Secondo il giudice Spagnolo non esistevano gli estremi per una così grave azione, i fatti riscontrati esprimono anzi la buona fede dell’imputata. Sono i fatti a provare come la donna non abbia violato la buona fede. Innanzitutto, i fatti dimostrano come non esista alcuna simulazione della malattia, perché essendo stata diagnosticata una forma di ansia, non una malattia di altro tipo, si metteva in discussione lo stato di incapacità temporanea a svolgere attività lavorativa quotidiana.
Non si tratta di un ostacolo
Il tribunale ha dettagliato la propria decisione, argomentando come il mero svolgimento di attività di pubblicazione occasionale di brevi video, in ambito domestico o comunque in contesti tali da non pregiudicare il recupero delle energie psicofisiche, non possa essere ritenuto di ostacolo al ritorno in ufficio. Alla luce dei fatti ricostruiti, il comportamento della donna non risulta in contrasto con la patologia dichiarata e non si evidenzia alcuna malafede o intento fraudolento, ancora meno la finzione di una malattia.
Queste le motivazioni con il quale Il giudice ha provveduto a rigettare il ricorso dell’azienda. Non risulta inoltre in alcun modo dimostrato un legame diretto tra il percorso di guarigione dal disturbo di salute e l’attività virtuale di influencer. La lavoratrice non voleva né mentire, né ingannare la controparte del rapporto di lavoro, motivo per cui non c’era alcuna prova a riguardo.
La vicenda costituisce un importante precedente giurisprudenziale per il diritto spagnolo ed anche per l’Italia ed Europa.

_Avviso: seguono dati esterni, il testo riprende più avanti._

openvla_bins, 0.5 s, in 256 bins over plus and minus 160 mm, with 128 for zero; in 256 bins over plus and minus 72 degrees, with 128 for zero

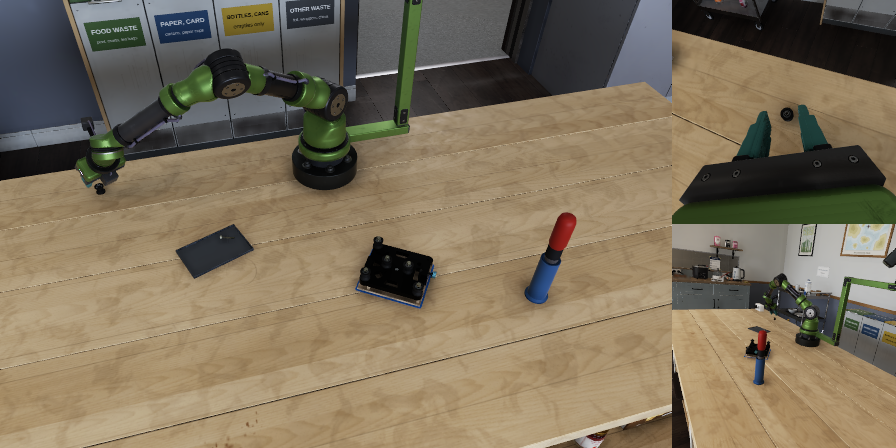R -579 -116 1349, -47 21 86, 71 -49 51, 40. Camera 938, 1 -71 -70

Dalla decisione del giudice iberico emerge l’importanza di valutare per singoli casi, volta per volta, se e in quale percentuale un’attività extra-lavorativa possa realmente interferire con il processo di guarigione. La sentenza spagnola risulta interessante anche perché tocca un tema moderno, come quello dell’esposizione ai social media durante l’assenza dall’ufficio e dal lavoro.
Anche in Italia questo, almeno sulla carta, potrebbe costituire un valido motivo di contestazione disciplinare, ma soltanto se l’azienda riuscisse a dimostrare un comportamento incoerente con la malattia o dannoso per l’immagine aziendale, mentre la mera presenza online, anche come influencer, non sarà sufficiente a giustificare un licenziamento disciplinare.